Selain itu, Permendikbud-Ristek PPKS ini juga mengatur mengenai sanksi yang akan
dijatuhkan bagi perguruan tinggi yang tidak melaksanakan pencegahan dan
penanganan kekerasan seksual sesuai Permendikbud-Ristek PPKS. Salah satu poin
penting dalam Permendikbud-Ristek PPKS adalah kewajiban perguruan tinggi untuk
merumuskan kebijakan turunan mengenai pencegahan dan penanganan kekerasan
seksual dengan mengacu pada Permendikbud-Ristek PPKS yang telah berlaku. Poin
penting lainnya adalah kewajiban perguruan tinggi untuk membentuk Satgas PPKS
demi menciptakan penanganan kekerasan seksual yang ideal di lingkup perguruan
tinggi. Diharapkan juga bahwa melalui Permendikbud-Ristek PPKS dan kewajiban
bagi perguruan tinggi yang terkandung di dalamnya, kekerasan seksual di ruang
lingkup perguruan tinggi dapat dicegah dan ditangani sesuai dengan mekanisme yang
ada.

MISKONSEPSI PERMENDIKBUD-RISTEK PPKS.

Penerbitan Permendikbud-Ristek PPKS sejatinya merupakan langkah


progresif yang dilakukan oleh Pemerintah di tengah maraknya kasus kekerasan
seksual di lingkungan kampus.Permendikbud-Ristek PPKS ini hadir dan menjadi
payung hukum yang secara komprehensif mengatur terkait penanganan serta
pencegahan kekerasan seksual di lingkungan perguruan tinggi. Namun, cukup
disayangkan bahwa pengesahan Permendikbud-Ristek PPKS ini tidak sepenuhnya
diterima oleh masyarakat. Beberapa kelompok masyarakat menolak Permendikbud-
Ristek PPKS karena dinilai mengkerdilkan penyebab kekerasan seksual hanya sebatas
relasi kuasa, berpotensi melegalisasi seks bebas, serta bertentangan dengan nilai
norma dan agama.

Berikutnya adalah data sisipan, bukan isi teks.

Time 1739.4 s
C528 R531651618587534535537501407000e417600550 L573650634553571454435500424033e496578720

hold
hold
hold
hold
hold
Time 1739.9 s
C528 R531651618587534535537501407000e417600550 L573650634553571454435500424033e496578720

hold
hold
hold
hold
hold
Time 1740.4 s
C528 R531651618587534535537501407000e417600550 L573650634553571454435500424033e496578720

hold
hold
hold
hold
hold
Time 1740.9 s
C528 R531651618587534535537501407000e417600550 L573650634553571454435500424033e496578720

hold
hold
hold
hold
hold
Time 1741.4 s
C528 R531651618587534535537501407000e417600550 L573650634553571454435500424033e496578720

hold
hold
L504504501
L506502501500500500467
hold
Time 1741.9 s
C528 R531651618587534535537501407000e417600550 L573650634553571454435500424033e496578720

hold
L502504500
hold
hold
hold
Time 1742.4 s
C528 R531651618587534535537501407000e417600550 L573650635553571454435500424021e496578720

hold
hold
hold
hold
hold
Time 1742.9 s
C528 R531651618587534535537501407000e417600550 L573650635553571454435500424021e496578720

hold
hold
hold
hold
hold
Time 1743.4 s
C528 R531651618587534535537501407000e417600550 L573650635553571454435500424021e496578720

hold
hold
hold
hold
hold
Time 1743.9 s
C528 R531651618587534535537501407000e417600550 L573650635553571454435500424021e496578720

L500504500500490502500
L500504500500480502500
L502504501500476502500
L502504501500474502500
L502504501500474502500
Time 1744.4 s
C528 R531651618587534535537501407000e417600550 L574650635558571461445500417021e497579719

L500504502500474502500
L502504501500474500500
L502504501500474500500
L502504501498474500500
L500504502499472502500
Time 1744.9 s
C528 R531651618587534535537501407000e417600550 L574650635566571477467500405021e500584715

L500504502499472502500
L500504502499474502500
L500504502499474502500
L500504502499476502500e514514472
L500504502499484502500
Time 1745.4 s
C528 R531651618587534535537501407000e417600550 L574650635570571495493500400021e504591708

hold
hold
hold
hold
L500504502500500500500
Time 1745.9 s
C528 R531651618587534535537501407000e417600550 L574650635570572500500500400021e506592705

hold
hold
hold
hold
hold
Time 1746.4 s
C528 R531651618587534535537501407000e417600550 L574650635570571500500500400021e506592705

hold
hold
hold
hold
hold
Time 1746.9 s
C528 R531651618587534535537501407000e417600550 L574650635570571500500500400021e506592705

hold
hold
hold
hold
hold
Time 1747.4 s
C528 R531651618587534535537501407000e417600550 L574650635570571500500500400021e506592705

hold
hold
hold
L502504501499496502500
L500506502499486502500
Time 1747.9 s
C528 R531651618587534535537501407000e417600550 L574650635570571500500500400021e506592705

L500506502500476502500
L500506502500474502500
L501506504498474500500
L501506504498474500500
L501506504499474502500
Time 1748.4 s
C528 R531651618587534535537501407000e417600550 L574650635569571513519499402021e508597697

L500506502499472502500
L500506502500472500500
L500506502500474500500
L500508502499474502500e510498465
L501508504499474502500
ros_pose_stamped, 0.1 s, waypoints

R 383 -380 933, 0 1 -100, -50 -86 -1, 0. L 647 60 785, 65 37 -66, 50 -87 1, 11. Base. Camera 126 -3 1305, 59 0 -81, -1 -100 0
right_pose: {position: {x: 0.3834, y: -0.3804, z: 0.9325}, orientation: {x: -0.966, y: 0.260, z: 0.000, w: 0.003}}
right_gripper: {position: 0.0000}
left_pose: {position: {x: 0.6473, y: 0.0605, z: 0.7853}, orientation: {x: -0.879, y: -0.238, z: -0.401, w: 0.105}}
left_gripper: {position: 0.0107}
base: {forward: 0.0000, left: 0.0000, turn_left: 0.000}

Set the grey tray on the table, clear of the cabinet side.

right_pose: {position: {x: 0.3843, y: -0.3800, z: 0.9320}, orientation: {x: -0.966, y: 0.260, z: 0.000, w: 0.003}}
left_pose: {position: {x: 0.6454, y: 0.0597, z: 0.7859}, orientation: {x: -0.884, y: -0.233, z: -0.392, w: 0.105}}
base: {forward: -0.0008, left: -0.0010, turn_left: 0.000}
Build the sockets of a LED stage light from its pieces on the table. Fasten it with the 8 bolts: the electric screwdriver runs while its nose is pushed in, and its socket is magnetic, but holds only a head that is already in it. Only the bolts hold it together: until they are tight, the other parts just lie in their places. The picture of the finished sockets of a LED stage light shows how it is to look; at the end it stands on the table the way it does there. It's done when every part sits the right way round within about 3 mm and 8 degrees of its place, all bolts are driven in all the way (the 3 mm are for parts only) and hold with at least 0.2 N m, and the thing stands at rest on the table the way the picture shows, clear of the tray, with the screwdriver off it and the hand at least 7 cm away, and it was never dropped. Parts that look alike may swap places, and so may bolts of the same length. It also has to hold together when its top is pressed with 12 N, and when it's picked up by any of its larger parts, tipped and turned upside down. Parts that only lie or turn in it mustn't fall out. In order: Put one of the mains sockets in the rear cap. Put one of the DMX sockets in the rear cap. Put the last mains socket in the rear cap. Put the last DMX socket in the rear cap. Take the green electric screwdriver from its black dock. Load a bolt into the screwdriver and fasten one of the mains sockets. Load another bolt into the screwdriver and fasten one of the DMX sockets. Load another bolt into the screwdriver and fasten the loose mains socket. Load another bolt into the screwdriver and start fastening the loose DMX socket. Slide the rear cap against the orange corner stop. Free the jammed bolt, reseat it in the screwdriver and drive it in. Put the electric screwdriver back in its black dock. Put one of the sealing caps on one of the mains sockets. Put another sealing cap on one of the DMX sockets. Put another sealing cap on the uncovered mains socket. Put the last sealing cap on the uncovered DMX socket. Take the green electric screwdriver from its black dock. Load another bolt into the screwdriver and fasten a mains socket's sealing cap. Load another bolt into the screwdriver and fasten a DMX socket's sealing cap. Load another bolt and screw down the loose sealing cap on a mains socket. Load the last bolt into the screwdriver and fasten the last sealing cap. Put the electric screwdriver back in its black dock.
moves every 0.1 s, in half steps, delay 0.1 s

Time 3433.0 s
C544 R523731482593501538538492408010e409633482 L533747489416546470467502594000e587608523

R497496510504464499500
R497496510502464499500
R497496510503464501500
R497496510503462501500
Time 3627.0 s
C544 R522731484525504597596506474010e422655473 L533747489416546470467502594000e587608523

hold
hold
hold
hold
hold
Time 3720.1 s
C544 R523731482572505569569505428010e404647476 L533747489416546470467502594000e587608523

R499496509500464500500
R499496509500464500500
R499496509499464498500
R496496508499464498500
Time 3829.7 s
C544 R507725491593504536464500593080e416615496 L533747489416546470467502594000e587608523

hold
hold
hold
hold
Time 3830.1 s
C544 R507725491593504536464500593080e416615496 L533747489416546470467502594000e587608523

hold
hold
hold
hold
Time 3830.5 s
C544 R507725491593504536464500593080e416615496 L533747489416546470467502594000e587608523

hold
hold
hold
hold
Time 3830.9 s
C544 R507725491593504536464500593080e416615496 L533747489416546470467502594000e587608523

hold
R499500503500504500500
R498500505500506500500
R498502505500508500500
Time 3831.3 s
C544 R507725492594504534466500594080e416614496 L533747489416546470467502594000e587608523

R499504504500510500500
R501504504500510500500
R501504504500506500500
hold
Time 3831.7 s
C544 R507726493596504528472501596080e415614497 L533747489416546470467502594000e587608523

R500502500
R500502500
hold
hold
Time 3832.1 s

Penolakan ini disebabkan karena adanya miskonsepsi atau
kesalahpahaman dalam menilai serta menerjemahkan norma-norma dalam
Permendikbud-Ristek PPKS.

A. Permendikbud-Ristek PPKS Mengkerdilkan Penyebab Kekerasan Seksual


Hanyamenjadi Adanya Relasi Kuasa?

Salah satu miskonsepsi yang beredar ketika membahas Permendikbud-Ristek


PPKS adalah permasalahan frasa “relasi kuasa” dalam pengertian kekerasan seksual
yang ada dalam Pasal 1 angka 1 Permendikbud-Ristek PPKS yang menyatakan
definisi kekerasan seksual sebagai berikut:
Kekerasan Seksual adalah setiap perbuatan merendahkan, menghina, melecehkan,
dan/atau menyerang tubuh, dan/atau fungsi reproduksi seseorang, karena
ketimpangan relasi kuasa dan/atau gender, yang berakibat atau dapat berakibat
penderitaan psikis dan/atau fisik termasuk yang mengganggu kesehatan reproduksi
seseorang dan hilang kesempatan melaksanakan pendidikan tinggi dengan aman dan
optimal.

Frasa ketimpangan relasi kuasa dalam definisi ini dianggap menyempitkan faktor
penyebab dari kekerasan seksual yang sejatinya “multikausa”.
Relasi kuasa sendiri dapat diartikan sebagai relasi yang timbul akibat
hubungan antar manusia di mana relasi selalu menimbulkan kekuasaan. Ada dua
unsur penting dalam relasi kuasa, yaitu sifat hierarkis yang meliputi posisi yang lebih
rendah dan lebih tinggi serta adanya ketergantungan antara pihak yang berelasi.Kedua
unsur diketahui oleh individu yang berkuasa sehingga menimbulkan kekuasaan yang
berpotensi disalahgunakan. Ketimpangan relasi kuasa di mana pelaku memiliki kuasa
yang lebih tinggi dibanding korbannya mengakibatkan terjadinya penyalahgunaan
relasi kuasa yang dapat menyebabkan terjadinya kekerasan seksual. Akibat kuasa
yang timpang, pihak yang posisinya lebih lemah (subordinat) seringkali terpaksa
harus menerima perlakuan dari pihak yang lebih kuat (superordinat), termasuk
menjadi objek tindakan seksual. Contoh nyata dari ketimpangan relasi kuasa di
kehidupan sehari-hari dapat dilihat pada hubungan antara dosen dengan mahasiswa,
atasan di tempat kerja dengan karyawan, dan senior dengan junior di organisasi
kampus.

Melalui penjelasan di atas, ketimpangan relasi kuasa merupakan salah satu


unsur yang selalu ada dalam setiap kasus kekerasan seksual. Dalam kasus kekerasan
seksual, korban selalu berada dalam posisi kuasa yang lebih rendah dan pelaku selalu
dalam posisi yang lebih tinggi. Oleh karena itu, dalam setiap kasus kekerasan seksual,
bahkan dalam setiap hubungan antar manusia dapat terjadi relasi kuasa. Faktor yang
menyebabkan terjadinya kekerasan seksual adalah ketimpangan relasi kuasa, yaitu
penggunaan posisi dalam relasi kuasa untuk melakukan suatu tindakan tertentu.
Dengan demikian, anggapan bahwa Permendikbud-Ristek PPKS mengkerdilkan
penyebab kekerasan seksual sebatas relasi kuasa saja tentunya tidak tepat karena
relasi kuasa merupakan suatu unsur yang selalu ada dalam kekerasan seksual.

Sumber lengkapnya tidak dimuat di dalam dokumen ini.